Fast closed-loop controllers on the MCU?

I’m working on a project to control the printing process based on sensor signals and to do so I need to control the E and/or Z axes rapidly based on sensor feedback.

I want to do a lot of things with this, but one representative example is controlling the plastic flow based on Z force on the tool to get denser solid infill, particularly at the interface between infill and complex perimeters (eg avoiding voids at the roots of gear teeth).

We have a proof of concept that works OK at the klippy level but the control signal has to wait for the whole motion queue before any commands can take effect so it’s super slow.

This is an unfortunately open ended question, but does anyone see a way to cleanly mix fast feedback control on the MCU with klipper’s beautiful look-ahead planned-on-the-pi architecture?

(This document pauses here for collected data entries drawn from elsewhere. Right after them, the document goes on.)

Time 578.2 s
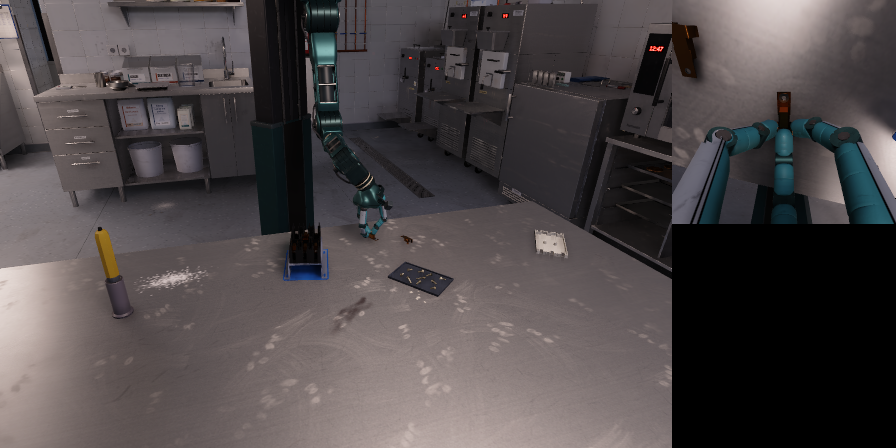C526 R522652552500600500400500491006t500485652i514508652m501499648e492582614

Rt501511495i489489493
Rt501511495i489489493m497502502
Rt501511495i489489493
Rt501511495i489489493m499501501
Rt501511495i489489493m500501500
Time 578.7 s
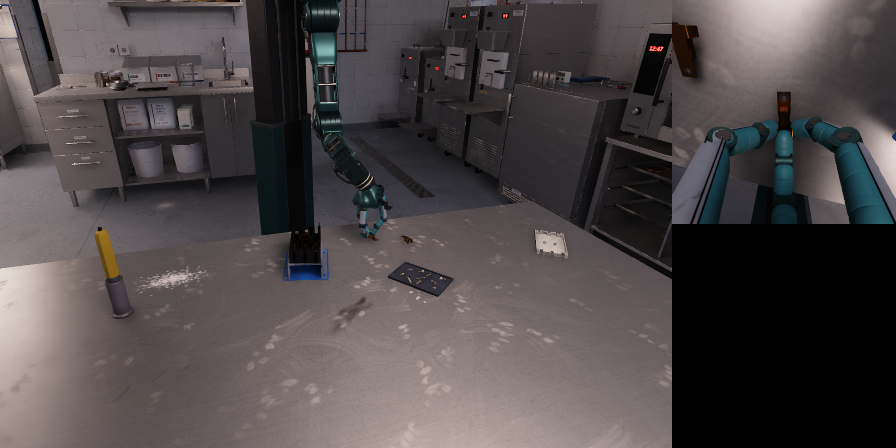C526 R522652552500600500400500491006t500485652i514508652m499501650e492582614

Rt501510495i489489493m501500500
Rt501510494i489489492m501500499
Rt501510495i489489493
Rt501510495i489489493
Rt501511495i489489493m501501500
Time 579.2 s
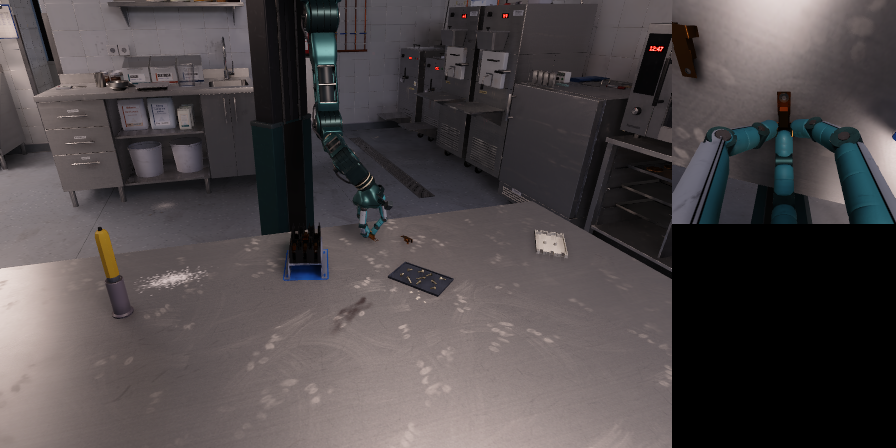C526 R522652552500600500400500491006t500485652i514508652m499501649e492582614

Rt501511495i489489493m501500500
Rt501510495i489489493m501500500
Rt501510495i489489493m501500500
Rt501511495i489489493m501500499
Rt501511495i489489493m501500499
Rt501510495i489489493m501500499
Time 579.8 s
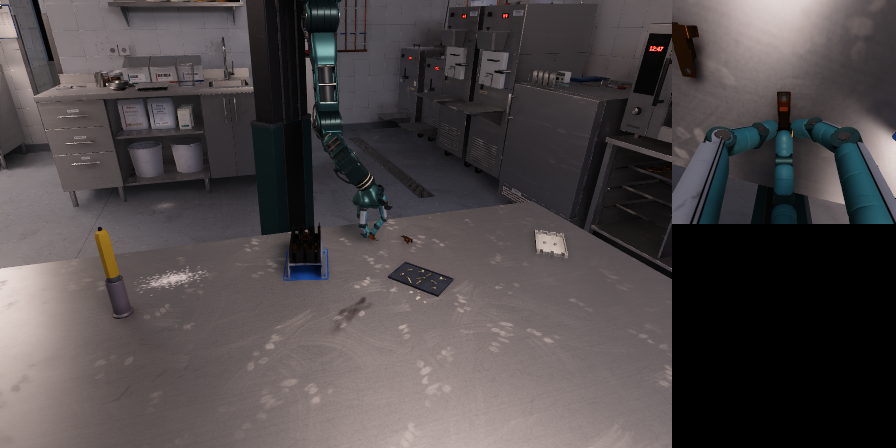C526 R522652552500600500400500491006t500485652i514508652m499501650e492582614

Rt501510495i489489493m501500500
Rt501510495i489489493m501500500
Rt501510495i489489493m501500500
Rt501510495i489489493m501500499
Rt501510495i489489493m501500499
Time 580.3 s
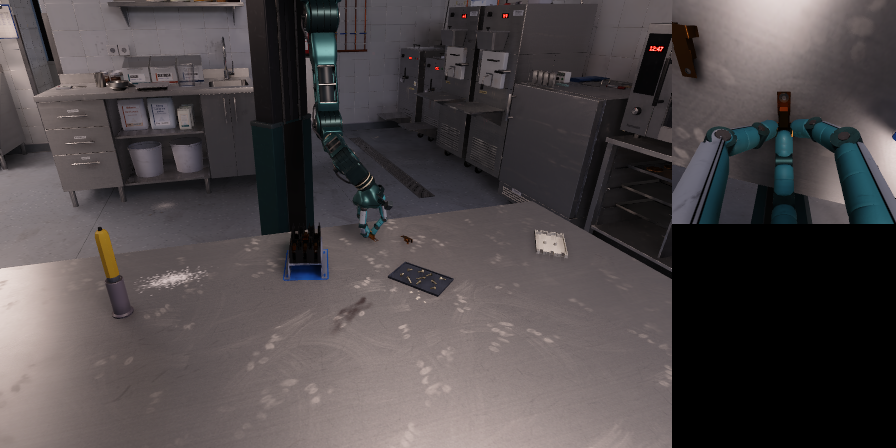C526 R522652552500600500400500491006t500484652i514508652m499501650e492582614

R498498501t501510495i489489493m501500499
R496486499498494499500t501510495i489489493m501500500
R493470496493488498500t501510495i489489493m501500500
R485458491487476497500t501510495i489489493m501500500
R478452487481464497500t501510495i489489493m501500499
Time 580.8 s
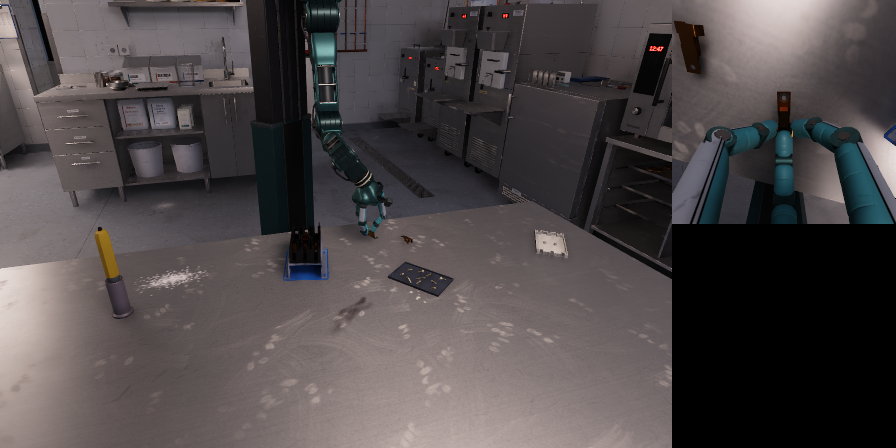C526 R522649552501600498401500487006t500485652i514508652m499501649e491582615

The two paths that I’ve thought of so far are:

  • Inject extra steps into the stepper queue on the MCU. IE add a “live offset” variable for each stepper object which can be written to by other MCU objects such as a feedback controller, and during the handling of each step event check if the commanded live offset and the current live offset differ, and interleave extra steps in whichever direction as soon as feasible to close that gap. If done well this could maybe be used to make SET_GCODE_OFFSET respond near-instantly, which would be a cool bonus. But, this seems unlikely to work well (can you even inject steps into an existing schedule like that?), and very likely to break non-cartesian kinematics without a lot of work. It might be feasible specifically for the E axis though?

  • “Hand-off” control of a given stepper motor entirely to the closed loop controller, so there’s an open-loop control mode and a closed-loop control mode. IE we would add a command to disable the standard klippy-planned stepper controller and enable a MCU object which does step timing calculations based on the controller target, and then a second command would disable the feedback controller, transfer the current stepper position back to the MCUStepper, and restore open loop control.

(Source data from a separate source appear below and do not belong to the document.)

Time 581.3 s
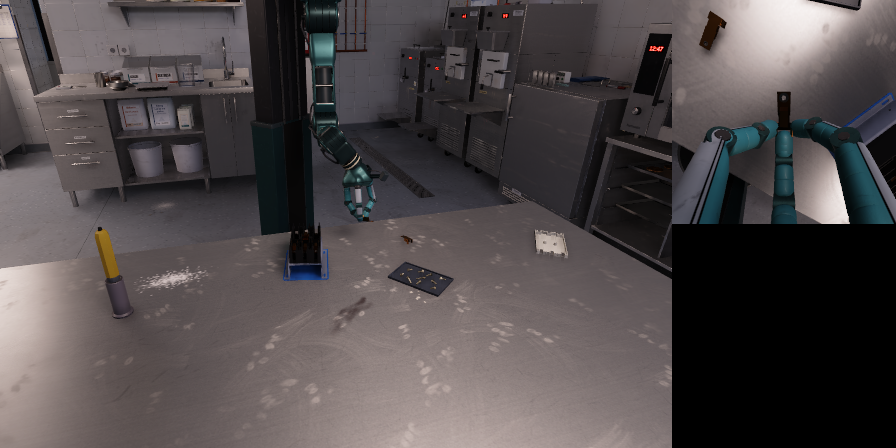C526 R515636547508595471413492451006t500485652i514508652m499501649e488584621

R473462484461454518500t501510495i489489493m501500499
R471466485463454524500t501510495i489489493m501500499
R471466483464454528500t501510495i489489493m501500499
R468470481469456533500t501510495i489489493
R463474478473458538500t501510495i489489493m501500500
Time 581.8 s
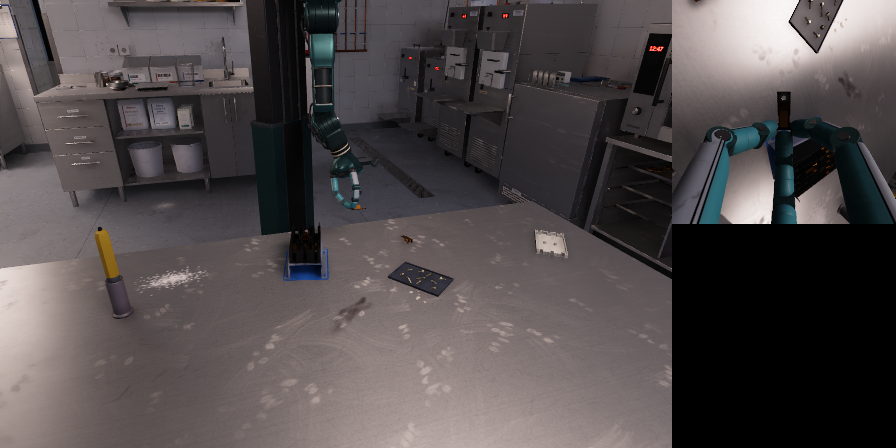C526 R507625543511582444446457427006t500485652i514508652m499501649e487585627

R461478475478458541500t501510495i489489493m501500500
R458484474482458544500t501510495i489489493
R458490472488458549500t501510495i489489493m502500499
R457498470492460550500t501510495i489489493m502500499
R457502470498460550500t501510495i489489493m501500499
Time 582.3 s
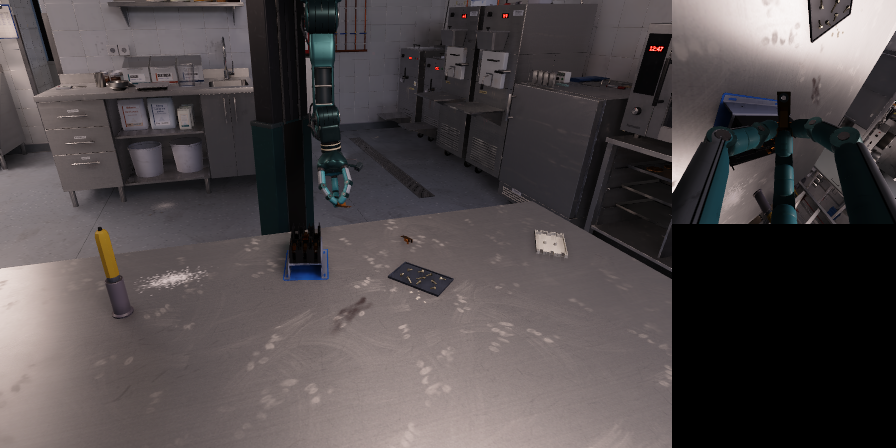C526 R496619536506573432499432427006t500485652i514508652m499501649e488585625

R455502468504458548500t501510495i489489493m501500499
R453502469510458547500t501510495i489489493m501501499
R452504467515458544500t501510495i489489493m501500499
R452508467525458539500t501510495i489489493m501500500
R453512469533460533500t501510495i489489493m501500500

Like I said, super open ended question, but if there’s no clean solution here we might have to move this project back onto Marlin which would be a big loss on many other dimensions, so I wanted to get folks’ feedback.

Thanks,
-Nick

For what it is worth, I attempted the second option in the experimental mechaduino code ( Mechaduino experiment ). That is, I translated the step pulses into a “virtual position” on the micro-controller and then used a fixed frequency loop in the micro-controller to set the actual stepper position based on that “virtual position”.

In the more general case, I think the most important question is - what is the desired response time? Anything under 50ms and the logic likely needs to be written in C code on the micro-controller. A response time between 50-100ms may be possible to implement in C code on the host (eg, the “trsync” code used during “multi-mcu homing” is implemented as a mix of C code on the host and micro-controller - it maintains a maximum of 25ms latency for overshoot). For response times above 100ms there is a good chance regular host Python code can be used.

The lookahead queue currently tries to stay 2 seconds ahead. It should be possible to reduce that - 1 second should be fine, and 500ms is likely achievable with a reasonable host computer (eg, rpi3 or faster).

So, there are options depending on the required response time and the amount of development effort one is willing to invest.